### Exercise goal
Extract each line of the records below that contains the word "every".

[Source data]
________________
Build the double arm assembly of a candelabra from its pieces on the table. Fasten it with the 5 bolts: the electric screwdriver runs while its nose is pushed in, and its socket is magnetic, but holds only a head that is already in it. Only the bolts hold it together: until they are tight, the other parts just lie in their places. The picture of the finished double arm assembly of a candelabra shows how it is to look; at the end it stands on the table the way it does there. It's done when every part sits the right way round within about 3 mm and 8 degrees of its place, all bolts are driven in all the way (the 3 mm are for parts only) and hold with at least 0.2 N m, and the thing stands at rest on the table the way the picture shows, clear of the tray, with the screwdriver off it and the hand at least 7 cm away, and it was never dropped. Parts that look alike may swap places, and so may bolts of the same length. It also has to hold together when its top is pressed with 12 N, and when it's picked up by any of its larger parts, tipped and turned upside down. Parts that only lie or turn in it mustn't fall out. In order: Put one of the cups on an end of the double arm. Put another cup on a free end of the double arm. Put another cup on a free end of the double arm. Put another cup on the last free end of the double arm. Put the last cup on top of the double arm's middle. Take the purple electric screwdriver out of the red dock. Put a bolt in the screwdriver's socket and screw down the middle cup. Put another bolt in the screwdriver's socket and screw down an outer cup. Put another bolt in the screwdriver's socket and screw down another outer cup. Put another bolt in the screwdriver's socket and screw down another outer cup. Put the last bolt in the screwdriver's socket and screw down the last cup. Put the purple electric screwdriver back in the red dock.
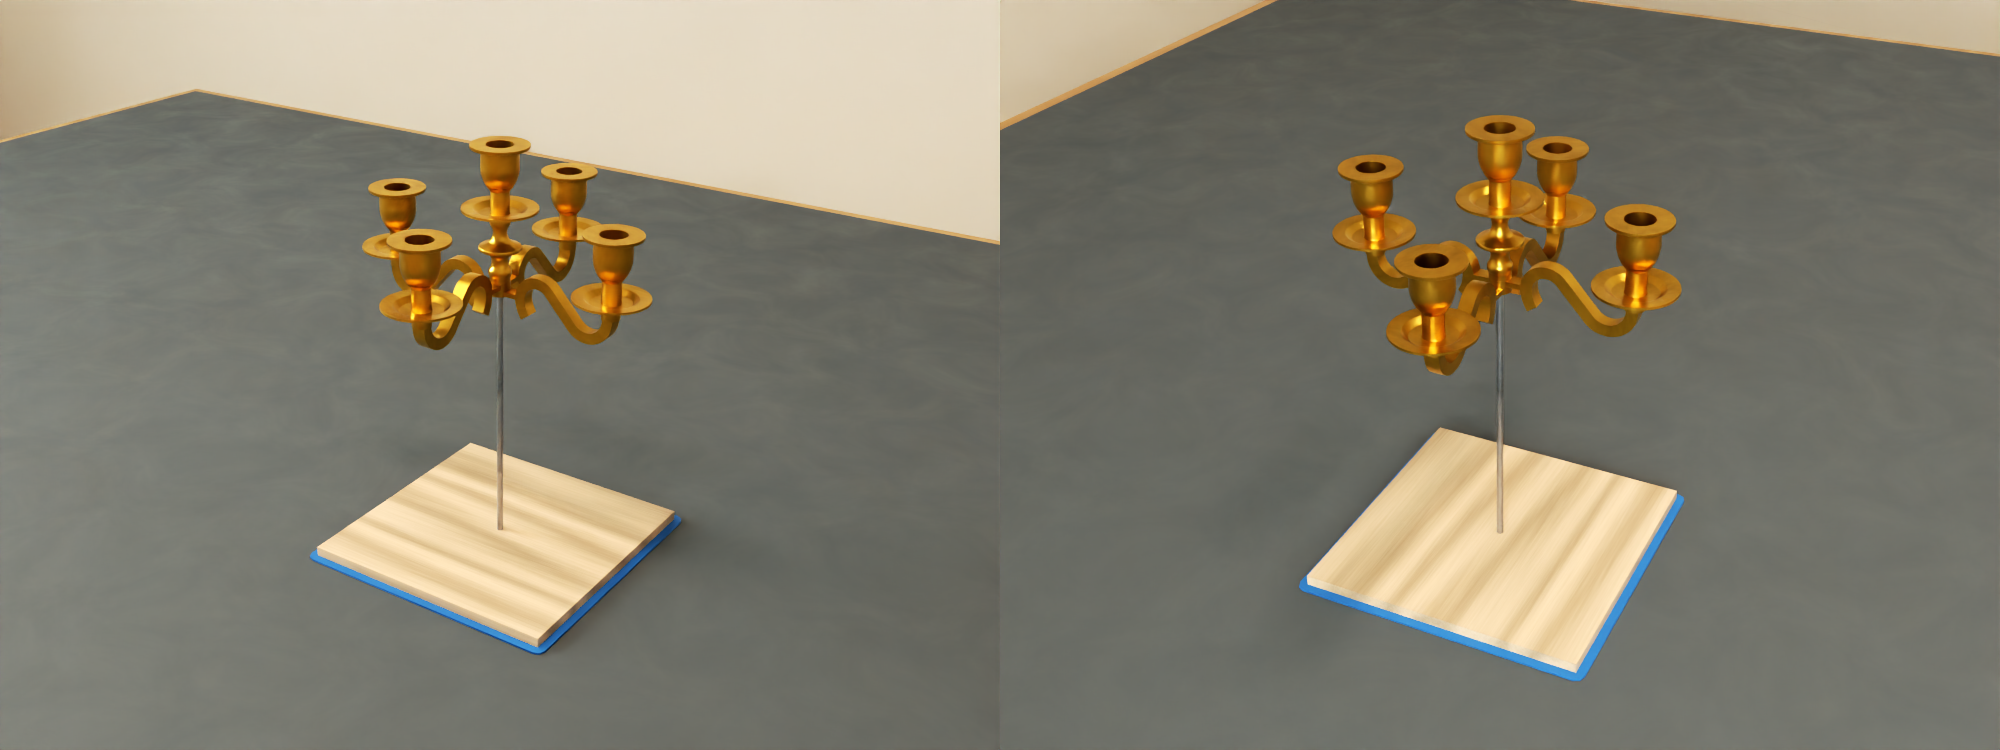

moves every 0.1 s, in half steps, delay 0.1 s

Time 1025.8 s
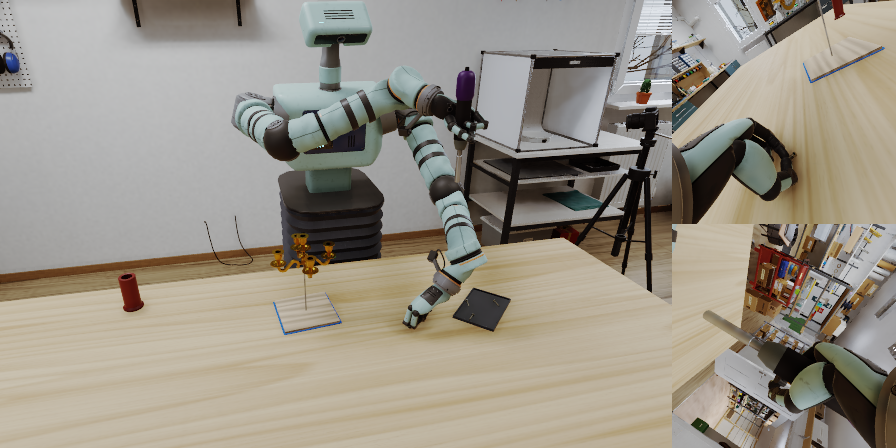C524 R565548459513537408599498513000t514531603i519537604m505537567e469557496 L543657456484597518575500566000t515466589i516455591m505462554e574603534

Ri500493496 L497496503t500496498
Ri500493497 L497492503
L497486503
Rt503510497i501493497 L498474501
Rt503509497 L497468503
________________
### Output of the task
Build the double arm assembly of a candelabra from its pieces on the table. Fasten it with the 5 bolts: the electric screwdriver runs while its nose is pushed in, and its socket is magnetic, but holds only a head that is already in it. Only the bolts hold it together: until they are tight, the other parts just lie in their places. The picture of the finished double arm assembly of a candelabra shows how it is to look; at the end it stands on the table the way it does there. It's done when every part sits the right way round within about 3 mm and 8 degrees of its place, all bolts are driven in all the way (the 3 mm are for parts only) and hold with at least 0.2 N m, and the thing stands at rest on the table the way the picture shows, clear of the tray, with the screwdriver off it and the hand at least 7 cm away, and it was never dropped. Parts that look alike may swap places, and so may bolts of the same length. It also has to hold together when its top is pressed with 12 N, and when it's picked up by any of its larger parts, tipped and turned upside down. Parts that only lie or turn in it mustn't fall out. In order: Put one of the cups on an end of the double arm. Put another cup on a free end of the double arm. Put another cup on a free end of the double arm. Put another cup on the last free end of the double arm. Put the last cup on top of the double arm's middle. Take the purple electric screwdriver out of the red dock. Put a bolt in the screwdriver's socket and screw down the middle cup. Put another bolt in the screwdriver's socket and screw down an outer cup. Put another bolt in the screwdriver's socket and screw down another outer cup. Put another bolt in the screwdriver's socket and screw down another outer cup. Put the last bolt in the screwdriver's socket and screw down the last cup. Put the purple electric screwdriver back in the red dock.
moves every 0.1 s, in half steps, delay 0.1 s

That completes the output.